Komatsu urges Pirelli rethink as Qatar’s 25‑lap tyre cap turns race into a two‑stop lock
Qatar has arrived with a rule you don’t often see on a Grand Prix weekend: a hard cap on tyre life. Every set, no matter the compound, can only be used for 25 laps across the entire event. Practice, qualifying, Sprint, race – it’s cumulative. And with 57 laps on Sunday, that means two pit stops for everyone, like it or not.
Pirelli pushed for the limit after its analysis flagged Losail’s long, loaded corners and abrasiveness as a perfect storm for extreme wear. The problem isn’t degradation in the classic sense; it’s that performance doesn’t drop before the construction gets to the cliff. No warning, just risk. So the FIA signed off the 25‑lap ceiling in the name of safety.
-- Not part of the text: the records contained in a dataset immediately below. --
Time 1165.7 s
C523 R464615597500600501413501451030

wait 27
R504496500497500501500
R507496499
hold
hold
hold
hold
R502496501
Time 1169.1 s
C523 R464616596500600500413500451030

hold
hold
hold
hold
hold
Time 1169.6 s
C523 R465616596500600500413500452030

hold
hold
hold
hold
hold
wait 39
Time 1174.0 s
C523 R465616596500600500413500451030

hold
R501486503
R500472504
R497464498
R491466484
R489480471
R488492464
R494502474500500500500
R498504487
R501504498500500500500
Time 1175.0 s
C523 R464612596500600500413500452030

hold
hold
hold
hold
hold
We’ve been here before. In 2023 the same circuit ran under an 18‑lap maximum, though that was triggered by micro-cuts from kerbing rather than raw wear. This time it’s the circuit’s energy and relentless strain on the front-left – and the fact Pirelli brought its three hardest compounds – that’s forced the issue.
It’s safe, yes. But it also kills strategic variety stone dead. With everyone boxed into the same playbook, the gaps will be made in pitlane execution and traffic management, not tyre creativity.
Haas boss Ayao Komatsu, the only team principal who fronted the press on Thursday, didn’t mince his words. Artificial limits, he argued, shouldn’t be the answer.
“Whenever you’re trying to force a certain two‑stop strategy… it’s not great. I think it’s going to harm the racing,” he said, before pointing at a solution that used to live inside the tyre rather than the rulebook. In short: build in a proper under‑layer that creates a noticeable performance drop as the tyre nears its limit. Non‑linear degradation that tells teams, in lap time, when to bail.
“We’ve seen tyres before where once you hit the under‑layer, you get clear lap time degradation,” Komatsu added. “If you’re two seconds slower, you pit. That way you avoid completely wearing the tyre out, which risks punctures.” It’s not his job to design tyres, he said, but it is Pirelli’s to give drivers and engineers a performance signal before they hit 100% wear at 300 km/h.
Drivers were split between racer instinct and the reality of Losail’s speeds. Alpine’s Pierre Gasly leaned toward keeping the decision-making in-house. Teams have the sensors and the models, he argued; warn them of the risk and let them choose. Ferrari’s Charles Leclerc, ever the pragmatist, admitted drivers will always push too far if you let them, and that this is exactly why the FIA steps in on a circuit where a blowout could get ugly very fast.
Williams’ Carlos Sainz made the broader point. Mandating two-stoppers regularly? Hard pass. The best grands prix, he said, are the ones that flirt between one and two stops, or stretch to a three if someone dares. That flexibility disappears the moment you legislate it. For Qatar, he accepts it’s a safety call. As a direction of travel for F1, it’s not.
That last bit matters. Earlier this season, the F1 Commission parked a proposal to make two stops mandatory more often after a trial in Monaco. There wasn’t much enthusiasm then, and there still isn’t now. Qatar feels more like a band-aid.
So what should we expect? A flat-out sprint between fixed pit windows. Everyone will be aggressive, because they can be, and the real gains will come from undercuts, clean air, and how brave you are stretching a stint to keep track position without tripping the 25‑lap tripwire. A safety car will turn it into a chess puzzle with one hand tied behind your back.
It’s hard to shake the feeling Komatsu’s right. You don’t fix a tyre with a regulation, you fix it with a tyre. If Pirelli can bring back a construction that telegraphs its limits through lap time – the drop you feel rather than the bang you fear – weekends like this won’t need a steward’s thumb on strategy. And the racing, which is the whole point, will breathe again.